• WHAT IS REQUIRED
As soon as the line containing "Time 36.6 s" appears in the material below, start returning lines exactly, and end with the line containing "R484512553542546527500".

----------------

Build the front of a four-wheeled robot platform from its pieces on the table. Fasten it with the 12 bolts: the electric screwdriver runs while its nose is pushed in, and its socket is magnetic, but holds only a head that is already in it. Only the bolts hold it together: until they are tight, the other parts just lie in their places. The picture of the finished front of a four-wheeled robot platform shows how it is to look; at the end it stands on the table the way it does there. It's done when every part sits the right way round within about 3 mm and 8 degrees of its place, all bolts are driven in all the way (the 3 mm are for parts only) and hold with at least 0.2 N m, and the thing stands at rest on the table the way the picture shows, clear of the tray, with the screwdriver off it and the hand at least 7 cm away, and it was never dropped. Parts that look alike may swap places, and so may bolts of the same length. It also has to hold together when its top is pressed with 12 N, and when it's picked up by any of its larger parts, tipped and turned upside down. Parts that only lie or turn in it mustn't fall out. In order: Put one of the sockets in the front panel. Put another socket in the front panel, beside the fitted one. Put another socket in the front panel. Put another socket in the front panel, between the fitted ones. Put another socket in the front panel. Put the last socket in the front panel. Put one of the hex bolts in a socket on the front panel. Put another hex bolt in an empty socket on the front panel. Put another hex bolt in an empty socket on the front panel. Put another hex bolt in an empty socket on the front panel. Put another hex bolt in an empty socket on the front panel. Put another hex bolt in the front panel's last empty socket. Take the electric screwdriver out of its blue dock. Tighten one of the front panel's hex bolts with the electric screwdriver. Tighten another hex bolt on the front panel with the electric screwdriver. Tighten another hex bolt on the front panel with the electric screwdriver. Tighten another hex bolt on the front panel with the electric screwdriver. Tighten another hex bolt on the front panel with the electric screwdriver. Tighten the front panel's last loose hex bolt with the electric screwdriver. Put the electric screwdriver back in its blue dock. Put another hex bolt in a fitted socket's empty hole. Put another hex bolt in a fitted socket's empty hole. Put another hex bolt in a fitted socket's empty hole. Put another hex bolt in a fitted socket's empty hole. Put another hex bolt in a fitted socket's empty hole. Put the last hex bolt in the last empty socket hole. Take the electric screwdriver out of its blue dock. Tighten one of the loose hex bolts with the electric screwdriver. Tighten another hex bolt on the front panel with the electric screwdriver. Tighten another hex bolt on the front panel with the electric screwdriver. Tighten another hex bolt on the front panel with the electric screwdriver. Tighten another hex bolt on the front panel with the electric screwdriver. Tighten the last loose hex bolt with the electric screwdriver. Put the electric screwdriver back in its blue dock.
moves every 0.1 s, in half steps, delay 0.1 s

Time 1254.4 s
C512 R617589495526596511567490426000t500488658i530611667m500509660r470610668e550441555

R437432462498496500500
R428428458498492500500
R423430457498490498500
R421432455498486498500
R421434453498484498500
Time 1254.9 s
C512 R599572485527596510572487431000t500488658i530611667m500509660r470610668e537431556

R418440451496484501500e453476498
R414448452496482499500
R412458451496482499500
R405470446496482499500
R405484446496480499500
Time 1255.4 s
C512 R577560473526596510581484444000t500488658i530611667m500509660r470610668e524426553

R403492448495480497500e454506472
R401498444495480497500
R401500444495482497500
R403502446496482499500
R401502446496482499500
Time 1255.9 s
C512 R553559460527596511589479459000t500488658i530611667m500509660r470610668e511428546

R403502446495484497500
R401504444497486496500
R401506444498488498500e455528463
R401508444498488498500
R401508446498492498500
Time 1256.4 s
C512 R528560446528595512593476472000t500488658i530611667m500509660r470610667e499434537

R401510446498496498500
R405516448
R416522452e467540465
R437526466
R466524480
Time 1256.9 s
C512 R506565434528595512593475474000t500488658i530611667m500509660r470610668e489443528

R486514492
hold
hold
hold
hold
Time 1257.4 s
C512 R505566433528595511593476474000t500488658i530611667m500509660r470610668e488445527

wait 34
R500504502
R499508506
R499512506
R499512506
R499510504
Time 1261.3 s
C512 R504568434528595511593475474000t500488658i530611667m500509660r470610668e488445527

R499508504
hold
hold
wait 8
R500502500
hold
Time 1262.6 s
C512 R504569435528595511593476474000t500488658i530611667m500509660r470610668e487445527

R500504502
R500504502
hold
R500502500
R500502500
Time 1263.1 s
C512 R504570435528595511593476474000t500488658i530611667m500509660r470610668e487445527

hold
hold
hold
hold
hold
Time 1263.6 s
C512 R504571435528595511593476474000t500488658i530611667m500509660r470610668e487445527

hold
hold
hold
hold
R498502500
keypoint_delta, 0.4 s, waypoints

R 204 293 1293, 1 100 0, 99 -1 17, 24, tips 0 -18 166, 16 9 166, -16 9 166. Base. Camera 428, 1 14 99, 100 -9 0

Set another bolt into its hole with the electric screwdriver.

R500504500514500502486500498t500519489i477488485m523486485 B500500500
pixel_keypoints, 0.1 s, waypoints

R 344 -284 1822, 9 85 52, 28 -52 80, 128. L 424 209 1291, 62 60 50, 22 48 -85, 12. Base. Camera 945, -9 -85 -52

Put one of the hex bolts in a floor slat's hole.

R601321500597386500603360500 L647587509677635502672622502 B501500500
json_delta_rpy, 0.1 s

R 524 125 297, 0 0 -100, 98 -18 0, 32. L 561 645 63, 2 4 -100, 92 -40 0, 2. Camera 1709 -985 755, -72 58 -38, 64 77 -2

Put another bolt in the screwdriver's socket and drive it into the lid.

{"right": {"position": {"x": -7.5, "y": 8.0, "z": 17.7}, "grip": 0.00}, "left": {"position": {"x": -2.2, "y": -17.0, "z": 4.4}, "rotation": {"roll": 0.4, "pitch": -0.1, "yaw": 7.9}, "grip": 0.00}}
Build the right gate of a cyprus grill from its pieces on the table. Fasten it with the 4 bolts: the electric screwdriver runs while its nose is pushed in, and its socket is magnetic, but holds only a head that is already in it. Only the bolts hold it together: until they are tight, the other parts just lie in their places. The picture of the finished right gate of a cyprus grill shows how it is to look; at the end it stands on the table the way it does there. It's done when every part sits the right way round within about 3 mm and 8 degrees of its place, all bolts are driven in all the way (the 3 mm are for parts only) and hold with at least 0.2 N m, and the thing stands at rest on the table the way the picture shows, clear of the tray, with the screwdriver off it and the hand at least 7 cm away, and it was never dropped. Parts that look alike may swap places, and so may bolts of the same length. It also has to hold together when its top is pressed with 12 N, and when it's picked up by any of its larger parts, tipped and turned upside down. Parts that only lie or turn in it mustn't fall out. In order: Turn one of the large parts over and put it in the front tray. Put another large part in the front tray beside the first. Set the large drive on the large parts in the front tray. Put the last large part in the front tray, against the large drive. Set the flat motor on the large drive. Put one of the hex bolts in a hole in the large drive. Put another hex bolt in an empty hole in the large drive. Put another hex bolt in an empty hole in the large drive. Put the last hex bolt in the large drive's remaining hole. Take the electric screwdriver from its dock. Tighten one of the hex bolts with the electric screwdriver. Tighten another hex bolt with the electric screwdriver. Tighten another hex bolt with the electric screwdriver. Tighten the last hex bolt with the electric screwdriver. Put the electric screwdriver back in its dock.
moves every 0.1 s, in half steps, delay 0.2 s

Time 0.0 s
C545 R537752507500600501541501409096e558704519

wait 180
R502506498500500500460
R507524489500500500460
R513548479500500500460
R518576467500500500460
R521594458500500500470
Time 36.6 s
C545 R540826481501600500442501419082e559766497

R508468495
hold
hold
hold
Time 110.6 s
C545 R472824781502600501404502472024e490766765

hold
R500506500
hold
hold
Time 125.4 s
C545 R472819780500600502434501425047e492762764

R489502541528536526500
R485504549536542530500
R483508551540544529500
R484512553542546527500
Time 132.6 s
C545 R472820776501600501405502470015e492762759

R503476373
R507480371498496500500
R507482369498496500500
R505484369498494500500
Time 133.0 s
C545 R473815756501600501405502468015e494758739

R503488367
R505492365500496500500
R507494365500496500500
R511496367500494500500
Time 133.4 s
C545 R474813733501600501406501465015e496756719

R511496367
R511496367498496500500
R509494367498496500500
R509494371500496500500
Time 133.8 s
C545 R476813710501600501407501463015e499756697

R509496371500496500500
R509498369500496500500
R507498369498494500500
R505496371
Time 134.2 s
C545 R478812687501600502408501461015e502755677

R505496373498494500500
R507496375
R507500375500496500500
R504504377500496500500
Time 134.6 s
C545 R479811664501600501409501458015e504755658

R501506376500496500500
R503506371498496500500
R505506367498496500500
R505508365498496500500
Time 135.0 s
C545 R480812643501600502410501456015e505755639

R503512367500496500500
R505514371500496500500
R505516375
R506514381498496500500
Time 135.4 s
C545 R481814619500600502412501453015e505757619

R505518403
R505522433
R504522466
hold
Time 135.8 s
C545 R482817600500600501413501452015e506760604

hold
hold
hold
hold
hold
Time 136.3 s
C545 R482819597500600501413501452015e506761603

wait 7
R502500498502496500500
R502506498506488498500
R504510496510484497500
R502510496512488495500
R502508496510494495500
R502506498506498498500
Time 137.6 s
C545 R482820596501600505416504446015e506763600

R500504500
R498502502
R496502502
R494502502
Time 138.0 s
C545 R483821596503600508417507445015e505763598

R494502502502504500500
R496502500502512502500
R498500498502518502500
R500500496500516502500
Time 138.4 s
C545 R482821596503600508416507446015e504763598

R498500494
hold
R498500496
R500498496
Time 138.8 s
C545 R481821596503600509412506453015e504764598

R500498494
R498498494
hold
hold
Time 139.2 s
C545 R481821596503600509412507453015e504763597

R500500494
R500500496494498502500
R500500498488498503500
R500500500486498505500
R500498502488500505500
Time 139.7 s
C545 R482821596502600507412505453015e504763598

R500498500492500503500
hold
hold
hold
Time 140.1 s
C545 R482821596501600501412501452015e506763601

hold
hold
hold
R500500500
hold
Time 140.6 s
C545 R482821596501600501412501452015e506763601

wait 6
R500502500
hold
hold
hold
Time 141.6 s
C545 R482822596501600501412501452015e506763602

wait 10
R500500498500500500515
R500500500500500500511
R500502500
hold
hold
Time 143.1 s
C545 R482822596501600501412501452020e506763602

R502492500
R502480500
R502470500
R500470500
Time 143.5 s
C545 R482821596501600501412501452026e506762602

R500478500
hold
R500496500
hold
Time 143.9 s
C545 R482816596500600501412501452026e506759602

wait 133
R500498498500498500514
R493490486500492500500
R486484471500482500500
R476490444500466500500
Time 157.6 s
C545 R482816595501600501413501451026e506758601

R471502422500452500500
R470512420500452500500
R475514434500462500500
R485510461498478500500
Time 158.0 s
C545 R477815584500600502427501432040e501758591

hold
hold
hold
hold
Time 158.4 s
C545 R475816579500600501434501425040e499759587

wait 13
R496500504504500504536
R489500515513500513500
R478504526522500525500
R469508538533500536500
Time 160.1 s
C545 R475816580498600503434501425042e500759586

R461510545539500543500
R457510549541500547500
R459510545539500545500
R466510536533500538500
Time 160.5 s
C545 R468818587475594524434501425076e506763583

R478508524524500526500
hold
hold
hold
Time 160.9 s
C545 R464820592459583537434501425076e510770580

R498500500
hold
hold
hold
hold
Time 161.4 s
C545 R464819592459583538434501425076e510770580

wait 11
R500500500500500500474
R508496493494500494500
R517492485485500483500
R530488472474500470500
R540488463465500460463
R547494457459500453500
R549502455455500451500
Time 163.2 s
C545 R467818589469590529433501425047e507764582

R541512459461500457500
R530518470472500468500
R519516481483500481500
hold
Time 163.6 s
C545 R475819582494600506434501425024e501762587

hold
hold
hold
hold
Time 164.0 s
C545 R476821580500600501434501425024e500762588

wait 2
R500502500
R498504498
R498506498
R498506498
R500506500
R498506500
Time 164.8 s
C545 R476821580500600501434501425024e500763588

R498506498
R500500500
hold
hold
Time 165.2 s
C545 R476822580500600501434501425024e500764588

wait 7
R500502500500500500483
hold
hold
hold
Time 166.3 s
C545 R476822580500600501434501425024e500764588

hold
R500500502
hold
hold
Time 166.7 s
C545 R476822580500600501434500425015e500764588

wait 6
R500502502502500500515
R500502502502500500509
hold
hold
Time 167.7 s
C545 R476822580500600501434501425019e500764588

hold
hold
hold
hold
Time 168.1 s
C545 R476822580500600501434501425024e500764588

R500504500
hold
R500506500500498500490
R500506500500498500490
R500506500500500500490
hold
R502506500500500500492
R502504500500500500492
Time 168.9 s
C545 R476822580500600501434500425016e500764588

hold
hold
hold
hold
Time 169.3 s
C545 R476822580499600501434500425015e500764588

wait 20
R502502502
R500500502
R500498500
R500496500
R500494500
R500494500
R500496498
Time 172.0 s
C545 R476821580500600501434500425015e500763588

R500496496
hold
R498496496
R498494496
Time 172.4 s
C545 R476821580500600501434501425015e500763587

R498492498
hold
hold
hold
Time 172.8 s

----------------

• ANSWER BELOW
Time 36.6 s
C545 R540826481501600500442501419082e559766497

R508468495
hold
hold
hold
Time 110.6 s
C545 R472824781502600501404502472024e490766765

hold
R500506500
hold
hold
Time 125.4 s
C545 R472819780500600502434501425047e492762764

R489502541528536526500
R485504549536542530500
R483508551540544529500
R484512553542546527500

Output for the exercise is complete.